In her talk, Sarah Keyes will present her new interpretation of the mid-nineteenth century overland migration to the Pacific. In popular mythology, the Overland Trail is typically a triumphant tale, with plucky easterners crossing the Plains in caravans of covered wagons. But not everyone reached Oregon and California. Some 6,600 migrants perished along the way and were buried where they fell, often on Indigenous land. As Keyes will illuminate, their graves ultimately became the seeds of U.S. expansion. By the 1850s, cholera epidemics, ordinary diseases, and violence had remade the Trail into an American burial ground. In subsequent decades, U.S. officials and citizens leveraged Trail graves to claim Native ground. Meanwhile, Indigenous peoples pointed to their own sacred burial grounds to dispute these same claims and maintain their land. Dr. Keyes places death at the center of the history of the Overland Trail and, in doing so, offers a sweeping and long overdue reinterpretation of this historic touchstone. 
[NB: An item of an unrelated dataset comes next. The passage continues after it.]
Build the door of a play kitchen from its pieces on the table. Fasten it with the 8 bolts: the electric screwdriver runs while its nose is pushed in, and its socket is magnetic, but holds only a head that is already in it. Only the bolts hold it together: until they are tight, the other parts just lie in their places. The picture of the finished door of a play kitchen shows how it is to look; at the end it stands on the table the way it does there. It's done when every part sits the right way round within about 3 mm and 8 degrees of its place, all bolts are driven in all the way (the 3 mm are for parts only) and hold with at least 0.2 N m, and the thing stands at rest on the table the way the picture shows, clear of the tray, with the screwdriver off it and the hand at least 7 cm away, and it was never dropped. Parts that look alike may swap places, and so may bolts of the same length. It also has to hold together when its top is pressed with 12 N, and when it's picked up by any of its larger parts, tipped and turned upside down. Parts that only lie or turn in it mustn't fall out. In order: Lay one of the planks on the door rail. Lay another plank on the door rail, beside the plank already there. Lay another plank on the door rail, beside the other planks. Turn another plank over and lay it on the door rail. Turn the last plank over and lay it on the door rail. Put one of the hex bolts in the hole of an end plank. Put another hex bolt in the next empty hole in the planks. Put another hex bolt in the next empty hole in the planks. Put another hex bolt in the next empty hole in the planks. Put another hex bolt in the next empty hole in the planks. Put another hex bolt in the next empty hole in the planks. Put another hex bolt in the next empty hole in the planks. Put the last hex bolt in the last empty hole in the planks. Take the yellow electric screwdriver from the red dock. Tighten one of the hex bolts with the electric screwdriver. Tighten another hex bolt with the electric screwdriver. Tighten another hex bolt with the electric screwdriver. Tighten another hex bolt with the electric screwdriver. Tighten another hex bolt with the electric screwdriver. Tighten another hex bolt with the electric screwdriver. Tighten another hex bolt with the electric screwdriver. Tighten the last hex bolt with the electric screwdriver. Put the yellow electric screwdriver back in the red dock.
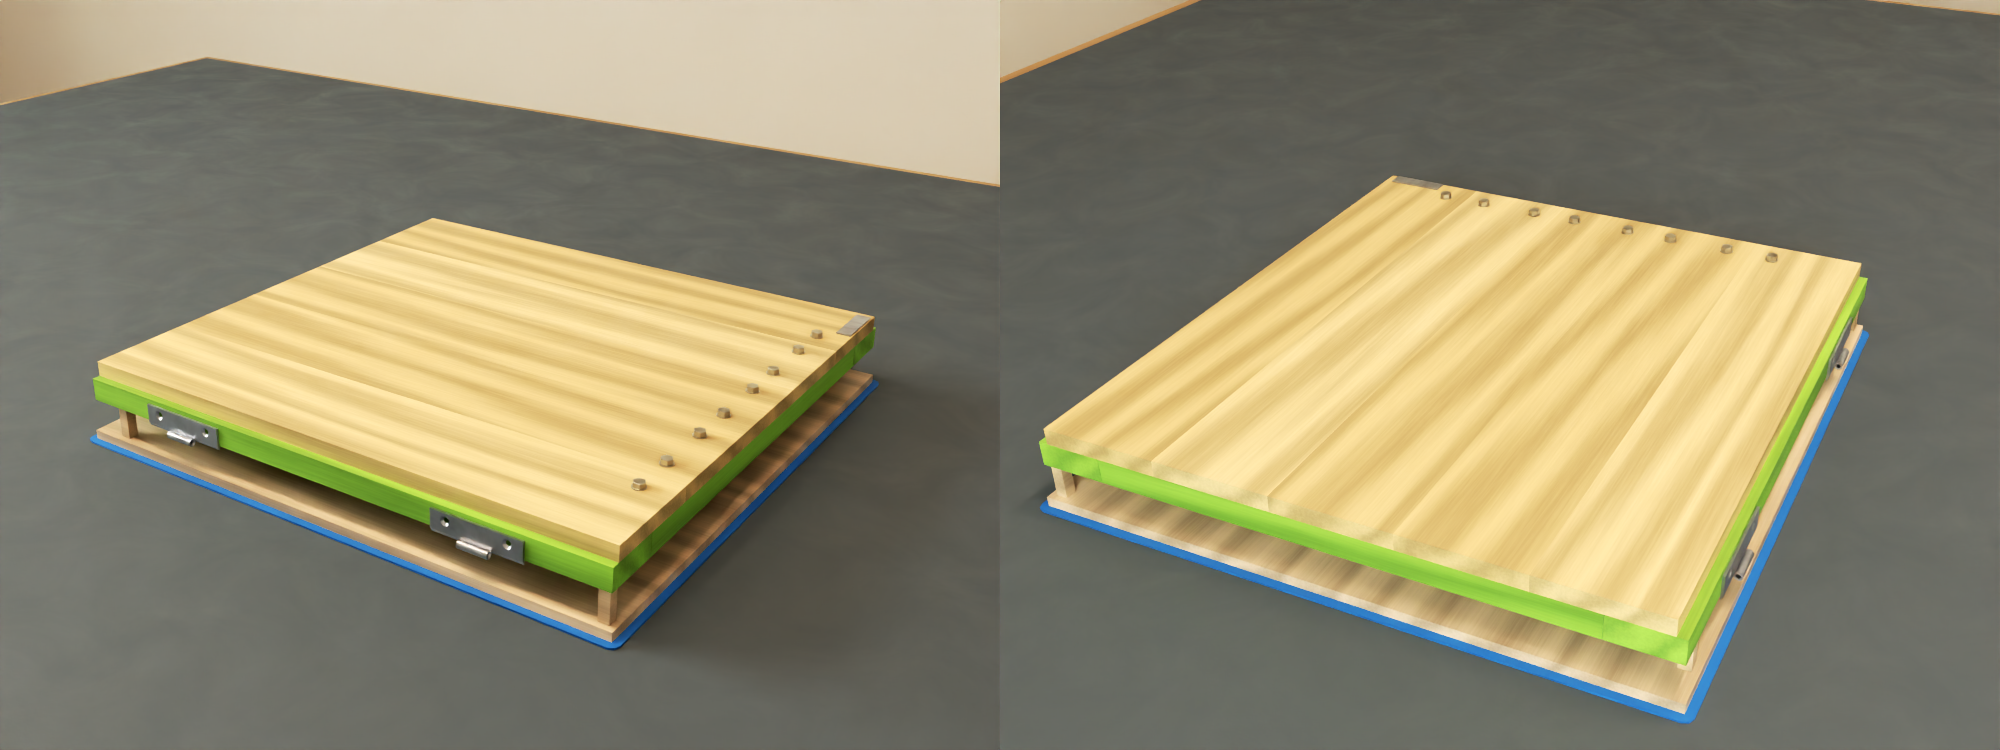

Headshot of speaker Sarah Keyes

Sarah Keyes is currently an Associate Professor of history at the University of Nevada, Reno. She earned her B.A. from Pomona College and her Ph.D. from the University of Southern California. After earning her PhD, she spent a year as a Postdoctoral Fellow with The Bill Lane Center for the American West. Keyes’s work has been published in multiple scholarly journals including the Journal of American History and the Western Historical Quarterly. She has also written for The Washington Post and been featured on the History Channel. In 2023 Keyes published her first book, American Burial Ground: A New History of the Overland Trail, with the University of Pennsylvania Press.